Patient centered care: Active involvement of patients and families in the design of health services, and decisions about care and treatment. Care responsive to patient needs and preferences.
Differentiated care Guidelines/algorithms differentiated by sub-categories – above, as well as by disease stage/severity, etc.
  • -

    Advantages: May enable more patient-centered care, may increase retention in care, may enable more efficient delivery of HIV services

  • -

    Disadvantages: Requires adaptation of existing training, procurement systems, lab systems, M&E systems. May be more difficult for non-physician clinicians to provide.

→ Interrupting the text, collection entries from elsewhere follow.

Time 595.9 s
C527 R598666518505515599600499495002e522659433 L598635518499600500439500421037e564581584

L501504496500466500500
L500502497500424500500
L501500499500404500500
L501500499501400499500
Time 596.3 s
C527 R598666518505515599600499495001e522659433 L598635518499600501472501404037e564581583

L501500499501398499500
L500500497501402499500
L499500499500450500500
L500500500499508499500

Individualized care (also known as “personalized medicine”) Treatment, monitoring, adherence support and other services tailored to individuals based on clinical and psychosocial status.
  • -

    Advantages: May enable highly trained experts to achieve improved clinical outcomes

  • -

    Disadvantages: Vulnerable to ad hoc prescribing, failure to follow evidence-based guidelines, not suited to large-scale programs or to contexts without adequate numbers of sub-specialists, dependent on highly-trained physicians, likely less cost effective

Precision medicine (also known as genomic medicine) Individualized care/personalized medicine that takes patient genetics, environment, and lifestyle data into account. Not available for most diseases, even in resource-rich settings.

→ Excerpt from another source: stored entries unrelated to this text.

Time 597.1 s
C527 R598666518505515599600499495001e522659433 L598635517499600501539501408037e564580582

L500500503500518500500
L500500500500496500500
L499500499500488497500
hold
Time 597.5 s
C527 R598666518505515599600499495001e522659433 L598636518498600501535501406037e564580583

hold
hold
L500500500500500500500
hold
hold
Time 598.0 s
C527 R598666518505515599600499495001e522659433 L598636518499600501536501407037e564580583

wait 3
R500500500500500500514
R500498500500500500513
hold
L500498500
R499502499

For the HIV response, it will be critical to assess the processes, outcomes, and costs of the various differentiated care models and to identify those most desirable for scale-up. In reality, differentiated care will only succeed if every effort is taken to adhere to the principles of the public health approach. For each category of patients, a systematic, evidence-based and algorithmic approach is needed, with clear delineation of how, where and by whom the services will be provided. It will also be important to balance increased programmatic complexity with the constraints imposed by fragile health systems, most notably the scarcity of physicians and nurses and the current limits of procurement and laboratory systems. Evaluating both pilot programs and large-scale initiatives will be needed to identify best practices, assess programmatic and economic efficiencies, explore potential unintended consequences, and elicit feedback from patients and communities.

As the global community works to contain the HIV epidemic, taking a close look at how best to deliver services to diverse patients is critical. Concerted efforts are needed to find undiagnosed individuals with HIV and to provide them with access to high quality services, optimize patient outcomes, achieve high patient satisfaction, minimize health system distress, and decrease the cost of care. Differentiated care promises to move the HIV response forward, but retaining the key principles of the public health approach will be necessary to avoid fragmenting and weakening HIV services, and to build on the hard-won gains.